A similar situation exists in a switching power supply. Both output conductors and parts of the internal wiring are referenced to ground and float above it. Similarly, an ordinary residential dimmer switch presents this hazard.

There are several remedies. Some technicians saw off the oscilloscope power cord ground prong. While this may protect against arc faults associated with floating voltages, additional unexpected hazards are introduced down the road because an internal fault or moisture that has entered the enclosure may energize normally non-current carrying conductive parts. The over-current protection at the entrance panel or distribution box will not trip out without grounding conductor continuity.

Another remedy is to use an isolation transformer, either factory made or fabricated by connecting two identical transformers back-to-back, starting with the step-down transformer. The problem here is that an internal ground fault or alternate ground path can negate that strategy.

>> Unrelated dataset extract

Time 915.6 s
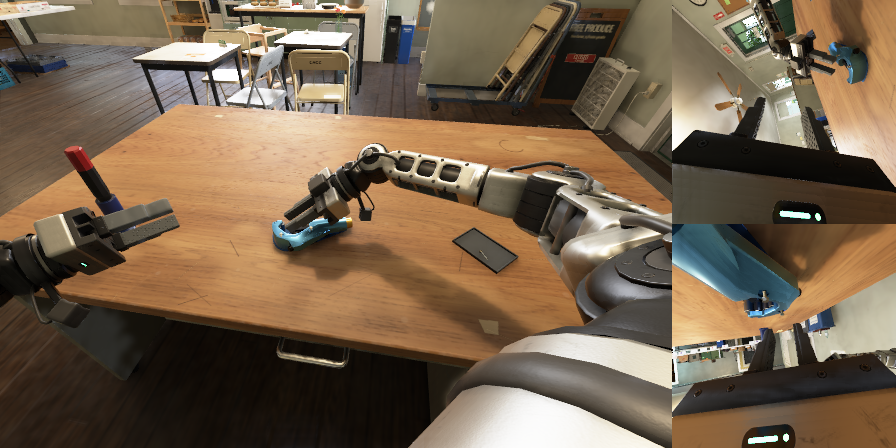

A safe remedy is to use differential probes. Properly used, they eliminate any possibility of fault current in measuring floating voltage, but this rarely-used accessory is expensive, and in high-frequency circuits it may limit the bandwidth.

Thus most technicians use the hand-held, battery powered oscilloscope for floating voltage measurements. All channels in these instruments are isolated from ground, eliminating arc-fault hazards otherwise inherent in these measurements.